Co.Design

Why Microsoft's Vision Of The Future Is Dead On Arrival

A viral clip produced by Microsoft is--like almost every video on this subject--amazingly polished. It's also inane and completely lifeless.

This just in: In the future, everything will be lushly luxurious, gleamingly clean, and digitally magical. Yup, it’s another corporate "the future of . . ." video, this time courtesy of Microsoft Office. This dazzlingly mounted production will spin your head with its vision of "the future of productivity"--the most salient feature of which is that, apparently, nobody uses Microsoft Office anymore. Sounds like a dream:

Sorry if that’s harsh, but I’m with John Gruber: These spit-polished masterpieces of magical thinking are the tech-elite version of LOLcat videos. They make you feel warm and fuzzy for a minute or two and…that’s about it. As Gruber scathingly puts it, "We’ve seen Minority Report already. Imagine if [Microsoft] instead spent the effort that went into this movie on making something, you know, real, that you could actually go out and buy and use today."

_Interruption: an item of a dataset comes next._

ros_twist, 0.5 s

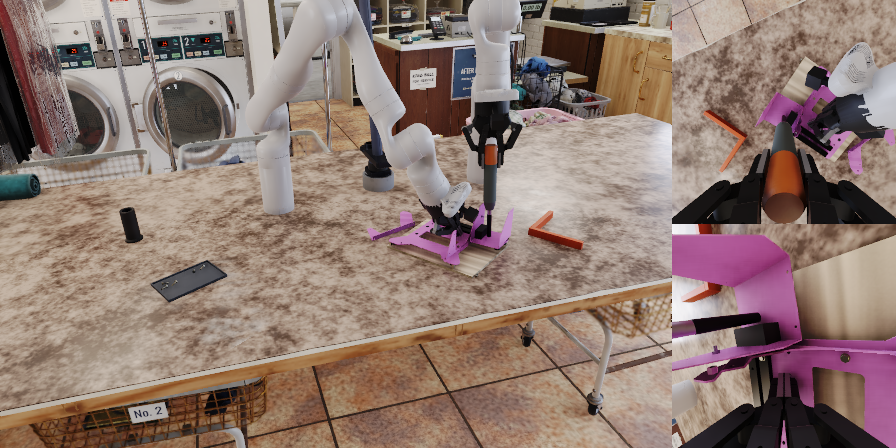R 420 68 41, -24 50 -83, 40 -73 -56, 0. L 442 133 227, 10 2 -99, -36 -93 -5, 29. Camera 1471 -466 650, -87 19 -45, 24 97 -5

I’m going to get a bit more meta: I’m actually fine with corporations pouring scads of money into producing futurist concept videos (sidebar: I’m available!), but would it be so hard to create one that felt the least bit authentic? The interfaces of a decade from now are going to be part of a world that looks a lot like the one we live in now. There will still be messy kitchens, non-angelic children, litter in public places, and jobs that don’t involve giving glamorous presentations to ambiguously ethnic business partners. Our computers will still be filled with buggy software and ugly webpages, and your computer and mine aren’t likely to share some magical, universal gestural language. (BTW Microsoft: You, more than anyone else, created these problems!)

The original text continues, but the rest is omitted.